Cabra (Córdoba)

Travelling the network

Cabra (Córdoba)


Cabra is an Andalusian town in the province of Córdoba with a population of around 21,000 and an area of 229 km². Located in the geographical centre of Andalusia and the Sierras Subbéticas natural park, Cabra is a historic town, famous for its Baroque monuments.

It is one of the oldest towns in the region, where evidence points to the earliest human presence dating to the Palaeolithic. The Romans occupied the area in the third century BC and developed the town centre, then called “Igabrum”. It was also during this era that cereal and olive oil production and quarrying commenced. The Visigoths would shape the town from a religious standpoint, which was an episcopal see and is believed to have lasted even after the Almoravid occupation.


The Moorish walls and castle overlook the old town. Within the walled area stands Cabra’s most important religious building: La Asunción y los Ángeles church, which was built on the site of a mosque.
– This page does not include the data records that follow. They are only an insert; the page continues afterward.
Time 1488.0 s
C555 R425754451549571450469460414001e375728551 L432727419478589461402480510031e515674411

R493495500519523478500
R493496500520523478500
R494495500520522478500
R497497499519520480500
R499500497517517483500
Baroque dominates the town’s streets and decorates its houses and churches. Los Recursos, Santo Domingo, Los Agustinos and San Juan Bautista churches are just some of the heritage sites worth visiting.

La Villa or El Cerro neighbourhoods are a real highlight and ideal for wandering their cobbled streets lined with whitewashed houses with colourful floral arrangements spilling from balconies.

Cabra is not only famed for its architectural heritage. Its surrounding countryside –marked by a never-ending sea of olive groves– is one of the most important contributions to the province of Córdoba’s natural heritage.


Holy Week is the most important moment on Cabra’s events calendar, during which 29 brotherhoods, centuries-old traditions and art flood the town’s streets. A tradition kept alive through the figures of Jews and Romans and the sound of drums and trumpets. A unique tradition involving abejorros, elongated trumpets that sound their deep tone to announce the processions’ passing. The sculptures that are paraded through the town’s streets were produced in the seventeenth and eighteenth centuries and are renowned for their intense dramatic expressions and artistic and devotional interest.

In addition to Holy Week, the town also celebrates several pilgrimages to the La Virgen de la Sierra chapel, in the higher part of the town. The most popular are “La Bajá” on 4 September, during which the Virgin Mary sculpture is carried from the chapel down to the town, and the “Romería del Costalero” (the Costaleros’ Pilgrimage) on the last Sunday in October, when the sculpture is taken back up to her chapel.